1. Back-pounding: Hold your hands in an empty fist and lightly beat your shoulders and waist. You can also beat your shoulders, back, waist and lower limbs alternately with a beating stick. When flapping, pay attention to the back light and the lower limbs can be biased.

2. Massage the leg: massage the front inner side and front outer side of the thigh repeatedly from top to bottom.

3. Shake your legs: When standing or sitting, the leg muscles relax and shake, and at the same time, you can perform circular activities of the ankle joint.

4. Push Tang Yin separately: Push Tang Yin point (the center of eyebrows) to the temple with both thumbs from left to right for 8 ~ 10 times, with an interval of 5 ~ 10 second each time, and then push Baihui point from the hairline of forehead for 5 ~ 6 times, with an interval of 5 ~ 10 second each time.

5. Press the chest and abdomen: press the chest from top to bottom and repeat 20 times; Massage the abdomen from left to right for 20 times.

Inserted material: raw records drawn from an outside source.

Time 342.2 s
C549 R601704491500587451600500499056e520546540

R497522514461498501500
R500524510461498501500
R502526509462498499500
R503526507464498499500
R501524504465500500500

Hot compress is the most effective method. Hot compress on sore local muscles can promote blood circulation, improve metabolism and accelerate the relief and recovery of muscle soreness, especially with slight stretching or massage, which will accelerate the elimination of delayed muscle soreness and promote it to return to normal.

How to avoid post-exercise pain;

Sufficient preparation activities before warm-up exercise, such as low-intensity aerobic exercise or low-load weight training, will relax the joints of muscle activity areas, accelerate blood circulation, and properly stretch the active muscle groups.

The load and time of gradual exercise should be gradual, and should not exceed the scope of personal ability.

Avoid centrifugal contraction. Doing unfamiliar or infrequent sports, especially engaging in repeated centrifugal muscle contraction, is more likely to cause muscle soreness, and centrifugal contraction should be avoided.

Avoid excessive exercise. Many people seldom exercise at ordinary times, but exercise occasionally. They have to be exhausted before they feel "addicted", and it is inevitable that they will have backache and leg pain the next day. So people who don't exercise often should pay attention to enough exercise. Because a lot of exercise not only can't achieve the purpose of exercise, but also is harmful to the body.

Relaxation Exercise It is very important to relax after strenuous exercise, especially the stretching of the active parts, which can promote circulation and help to slow down or even avoid muscle soreness.

Regular exercise depends on long-term persistence and regularity, which can not only exercise, but also improve the body's tolerance and reduce muscle soreness.